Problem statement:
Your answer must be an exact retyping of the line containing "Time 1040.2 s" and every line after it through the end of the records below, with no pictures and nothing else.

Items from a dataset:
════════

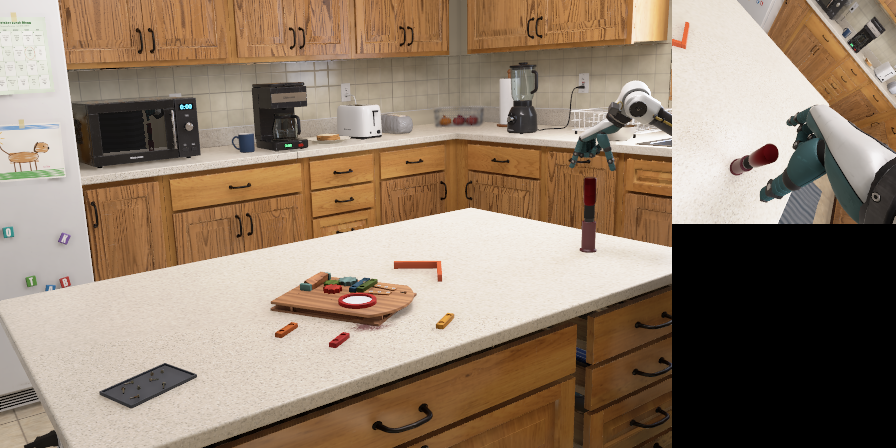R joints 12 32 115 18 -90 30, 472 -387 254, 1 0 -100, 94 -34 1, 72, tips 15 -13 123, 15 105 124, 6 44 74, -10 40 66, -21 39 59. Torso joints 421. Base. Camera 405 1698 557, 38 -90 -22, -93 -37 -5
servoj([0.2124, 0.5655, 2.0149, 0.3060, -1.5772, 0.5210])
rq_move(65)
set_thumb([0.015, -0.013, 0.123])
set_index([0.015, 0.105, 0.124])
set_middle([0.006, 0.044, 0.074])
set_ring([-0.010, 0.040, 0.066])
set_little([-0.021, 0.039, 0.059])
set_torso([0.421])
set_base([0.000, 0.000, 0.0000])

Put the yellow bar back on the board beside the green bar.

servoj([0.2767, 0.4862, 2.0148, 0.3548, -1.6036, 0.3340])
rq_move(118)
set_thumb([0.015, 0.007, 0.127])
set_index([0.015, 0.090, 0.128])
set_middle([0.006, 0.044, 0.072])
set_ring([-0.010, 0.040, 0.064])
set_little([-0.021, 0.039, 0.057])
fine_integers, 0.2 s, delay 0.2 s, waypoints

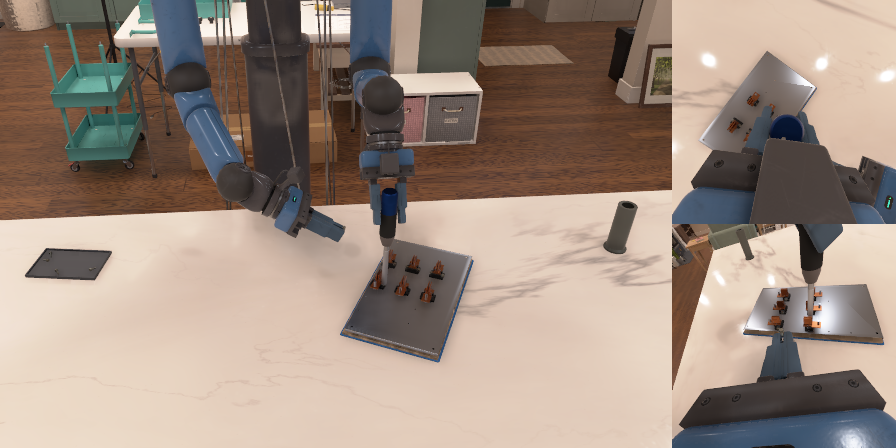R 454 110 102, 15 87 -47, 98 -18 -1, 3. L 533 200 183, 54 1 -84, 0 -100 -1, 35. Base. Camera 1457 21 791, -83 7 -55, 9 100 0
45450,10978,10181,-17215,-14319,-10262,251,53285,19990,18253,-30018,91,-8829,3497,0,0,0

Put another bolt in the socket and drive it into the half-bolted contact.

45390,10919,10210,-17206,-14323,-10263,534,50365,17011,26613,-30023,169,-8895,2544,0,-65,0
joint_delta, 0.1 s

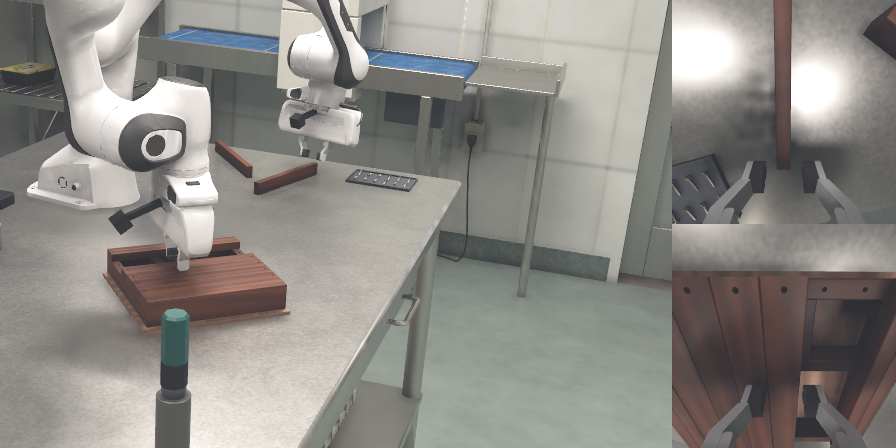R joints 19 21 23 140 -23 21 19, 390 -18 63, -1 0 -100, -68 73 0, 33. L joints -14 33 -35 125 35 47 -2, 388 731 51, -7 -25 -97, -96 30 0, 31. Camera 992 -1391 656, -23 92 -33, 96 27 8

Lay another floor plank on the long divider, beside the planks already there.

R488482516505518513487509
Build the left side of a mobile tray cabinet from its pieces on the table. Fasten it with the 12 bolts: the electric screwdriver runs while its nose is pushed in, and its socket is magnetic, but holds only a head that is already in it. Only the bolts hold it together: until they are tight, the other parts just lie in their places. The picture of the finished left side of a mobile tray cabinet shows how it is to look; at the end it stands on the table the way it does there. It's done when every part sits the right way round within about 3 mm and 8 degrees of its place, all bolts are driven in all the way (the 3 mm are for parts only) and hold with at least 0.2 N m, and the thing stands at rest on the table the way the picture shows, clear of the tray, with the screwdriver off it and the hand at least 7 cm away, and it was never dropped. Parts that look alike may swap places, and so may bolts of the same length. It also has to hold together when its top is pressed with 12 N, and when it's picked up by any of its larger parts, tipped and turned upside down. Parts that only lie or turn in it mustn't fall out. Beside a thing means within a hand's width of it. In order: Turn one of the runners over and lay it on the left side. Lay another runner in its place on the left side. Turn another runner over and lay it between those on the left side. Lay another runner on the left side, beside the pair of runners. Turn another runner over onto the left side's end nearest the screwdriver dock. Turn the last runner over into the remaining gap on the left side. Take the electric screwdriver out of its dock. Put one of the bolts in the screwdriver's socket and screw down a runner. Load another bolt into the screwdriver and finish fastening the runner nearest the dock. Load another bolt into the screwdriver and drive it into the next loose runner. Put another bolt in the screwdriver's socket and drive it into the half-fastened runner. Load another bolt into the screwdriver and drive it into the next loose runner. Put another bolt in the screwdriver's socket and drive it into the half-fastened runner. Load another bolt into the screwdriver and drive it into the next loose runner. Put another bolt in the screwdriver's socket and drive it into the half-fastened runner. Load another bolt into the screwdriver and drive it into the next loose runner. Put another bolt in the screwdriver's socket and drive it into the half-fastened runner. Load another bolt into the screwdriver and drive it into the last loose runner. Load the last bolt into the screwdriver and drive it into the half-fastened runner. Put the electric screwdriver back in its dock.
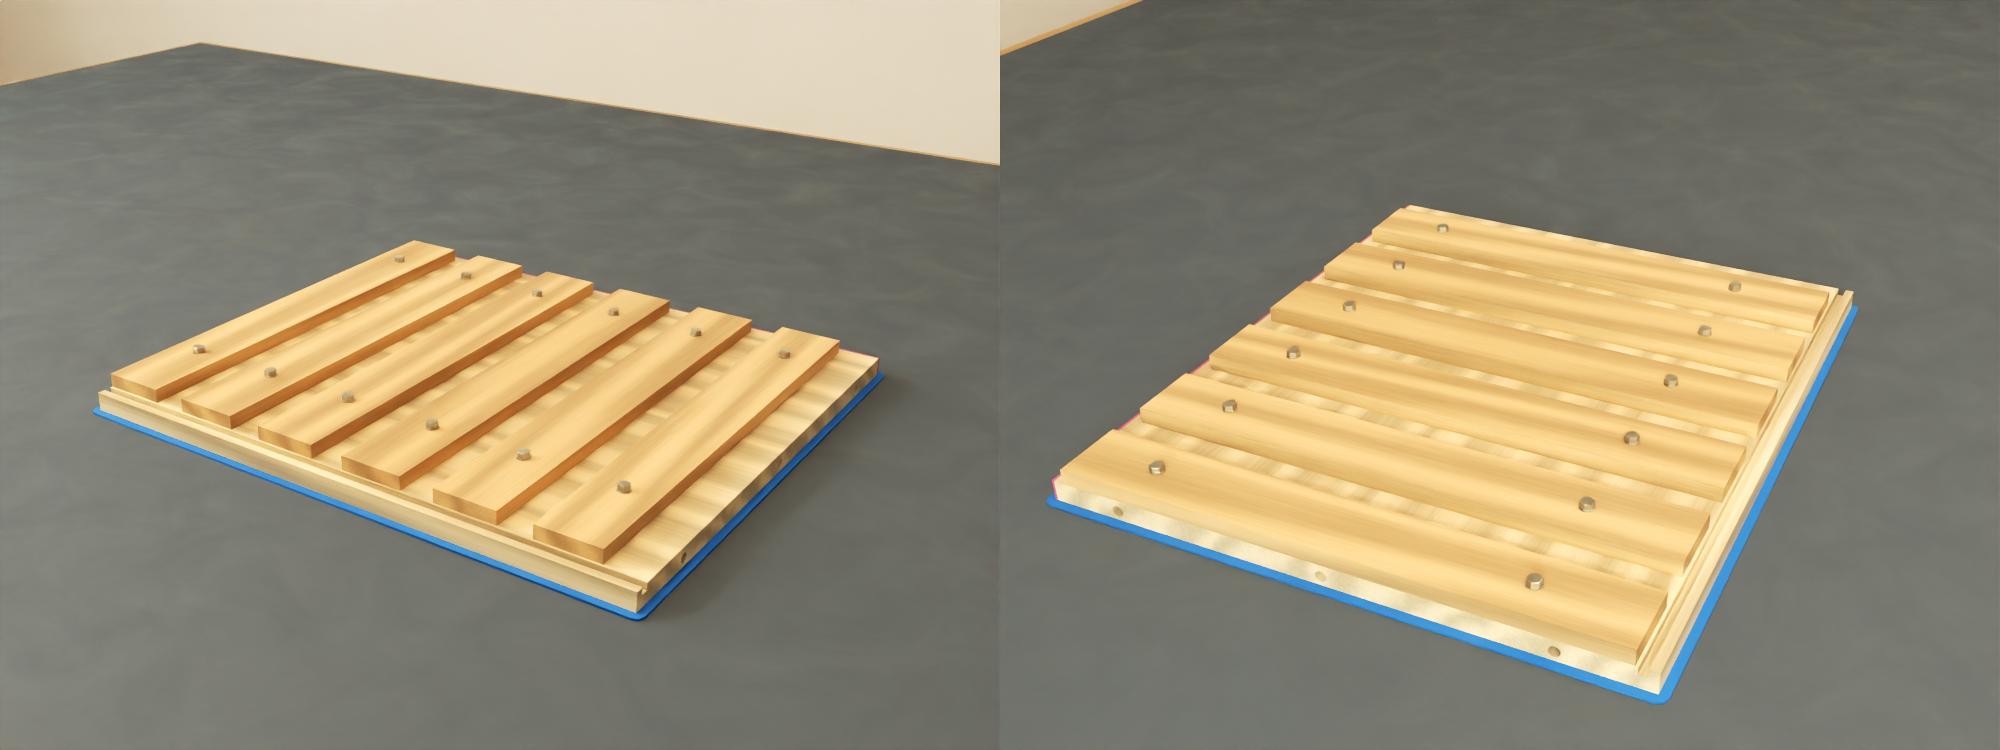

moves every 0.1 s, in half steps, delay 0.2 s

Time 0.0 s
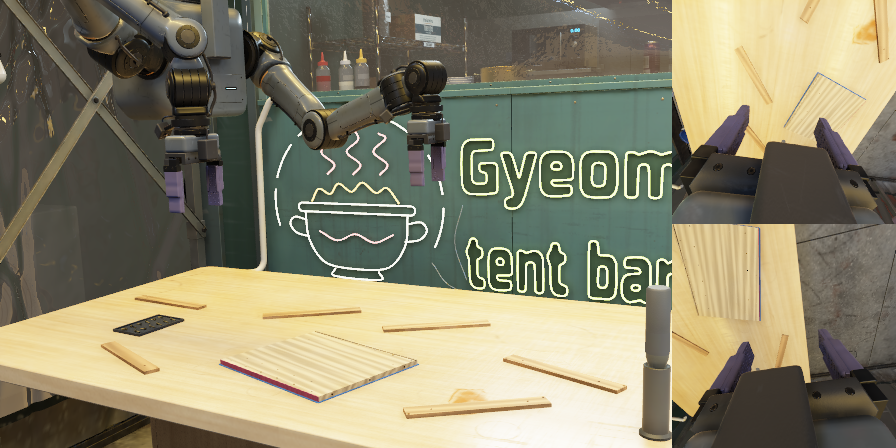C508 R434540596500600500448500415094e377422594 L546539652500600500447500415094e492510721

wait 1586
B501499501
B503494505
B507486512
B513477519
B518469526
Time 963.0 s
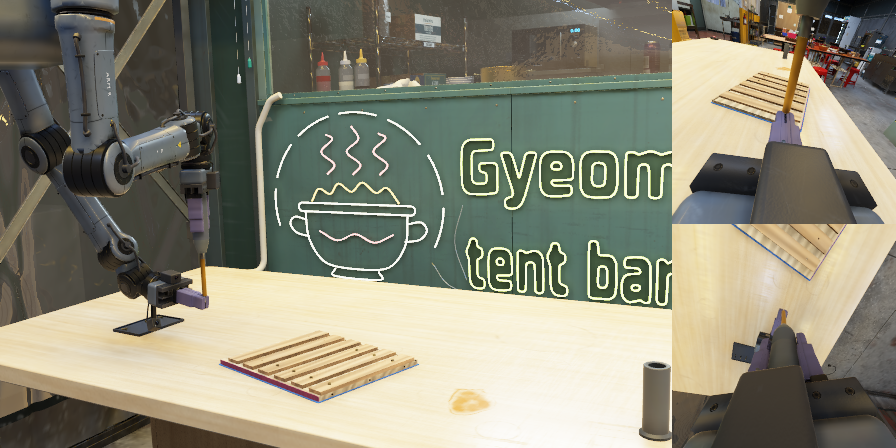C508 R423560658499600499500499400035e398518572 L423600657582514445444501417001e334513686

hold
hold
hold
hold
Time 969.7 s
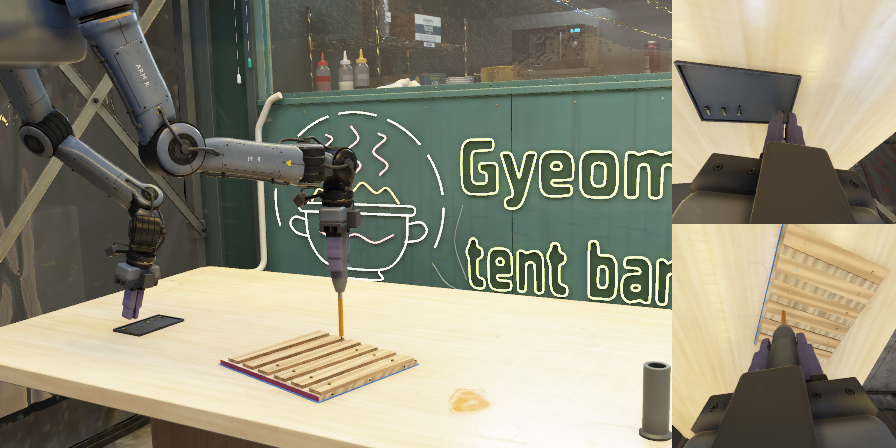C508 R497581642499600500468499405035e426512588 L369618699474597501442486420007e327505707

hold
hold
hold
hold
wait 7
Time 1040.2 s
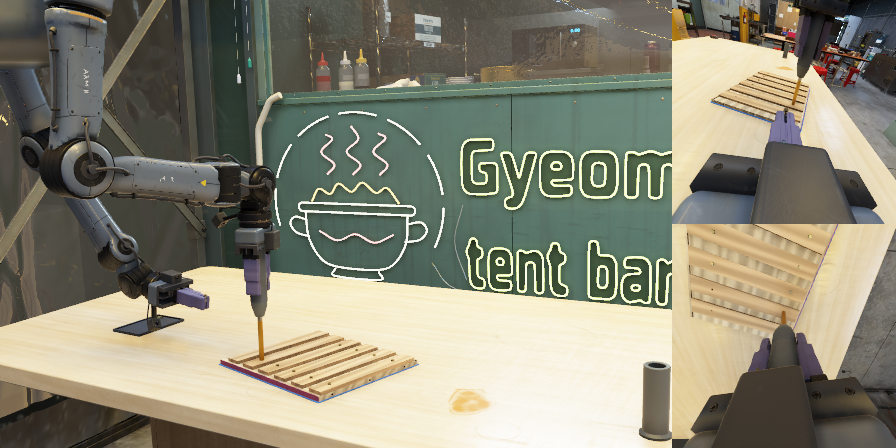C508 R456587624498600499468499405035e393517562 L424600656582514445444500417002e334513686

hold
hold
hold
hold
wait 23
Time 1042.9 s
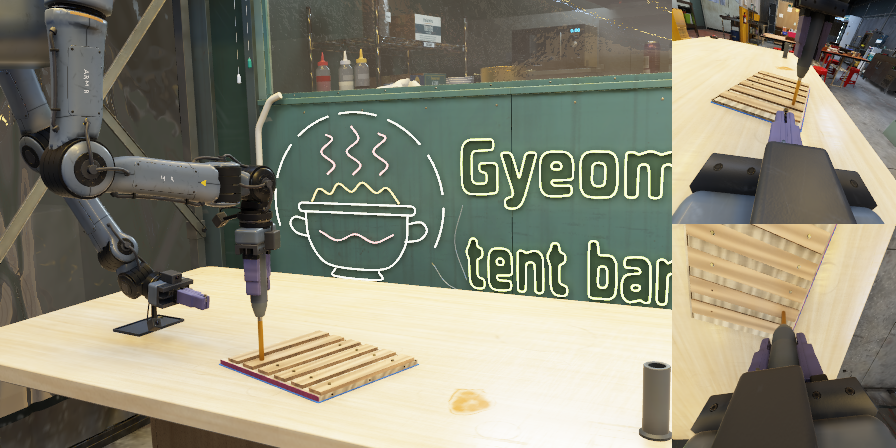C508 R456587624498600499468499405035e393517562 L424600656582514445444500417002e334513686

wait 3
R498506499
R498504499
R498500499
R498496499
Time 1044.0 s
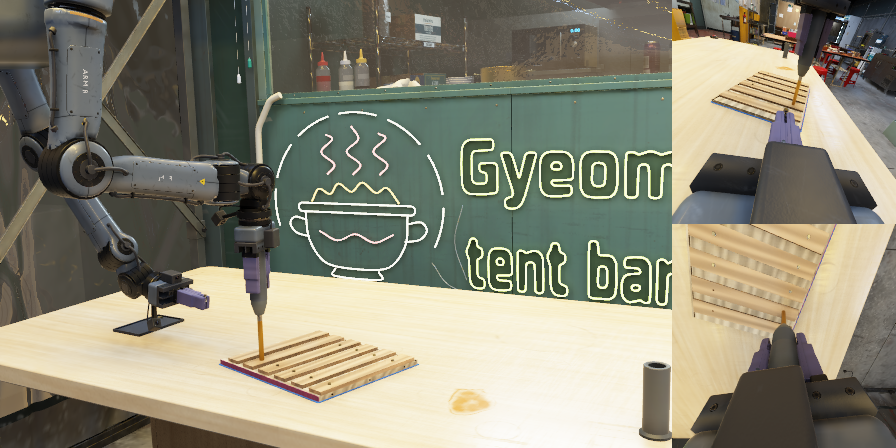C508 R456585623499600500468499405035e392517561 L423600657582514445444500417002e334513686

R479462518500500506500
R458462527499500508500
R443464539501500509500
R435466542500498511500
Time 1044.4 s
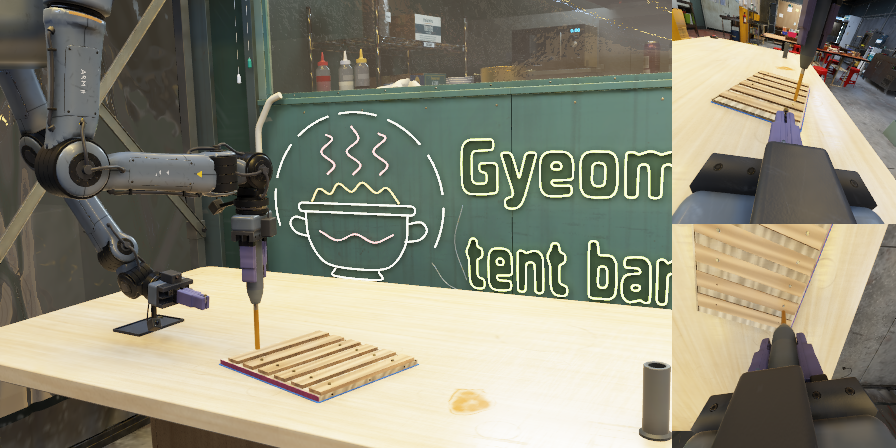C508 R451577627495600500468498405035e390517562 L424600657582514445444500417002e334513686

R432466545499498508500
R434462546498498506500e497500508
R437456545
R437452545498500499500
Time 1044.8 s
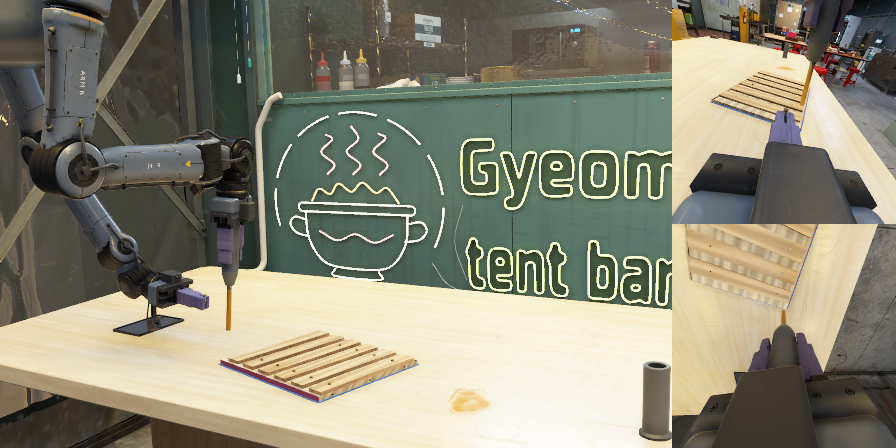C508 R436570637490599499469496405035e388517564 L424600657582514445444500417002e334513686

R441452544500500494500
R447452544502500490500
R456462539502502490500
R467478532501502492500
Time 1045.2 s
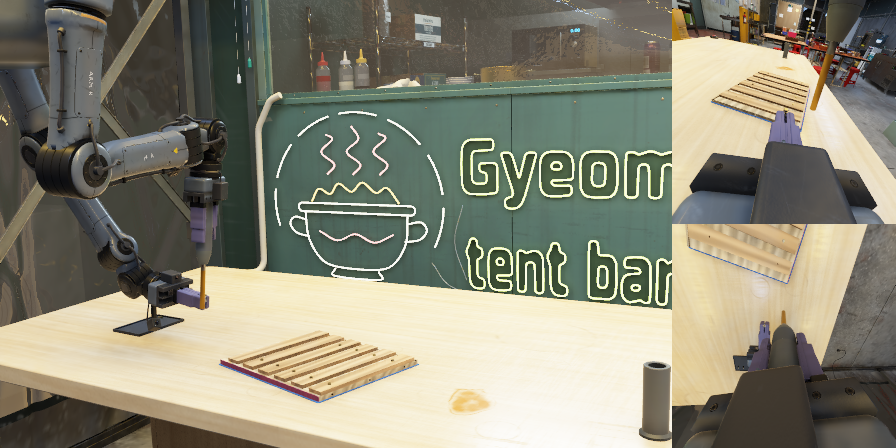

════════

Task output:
Time 1040.2 s
C508 R456587624498600499468499405035e393517562 L424600656582514445444500417002e334513686

hold
hold
hold
hold
wait 23
Time 1042.9 s
C508 R456587624498600499468499405035e393517562 L424600656582514445444500417002e334513686

wait 3
R498506499
R498504499
R498500499
R498496499
Time 1044.0 s
C508 R456585623499600500468499405035e392517561 L423600657582514445444500417002e334513686

R479462518500500506500
R458462527499500508500
R443464539501500509500
R435466542500498511500
Time 1044.4 s
C508 R451577627495600500468498405035e390517562 L424600657582514445444500417002e334513686

R432466545499498508500
R434462546498498506500e497500508
R437456545
R437452545498500499500
Time 1044.8 s
C508 R436570637490599499469496405035e388517564 L424600657582514445444500417002e334513686

R441452544500500494500
R447452544502500490500
R456462539502502490500
R467478532501502492500
Time 1045.2 s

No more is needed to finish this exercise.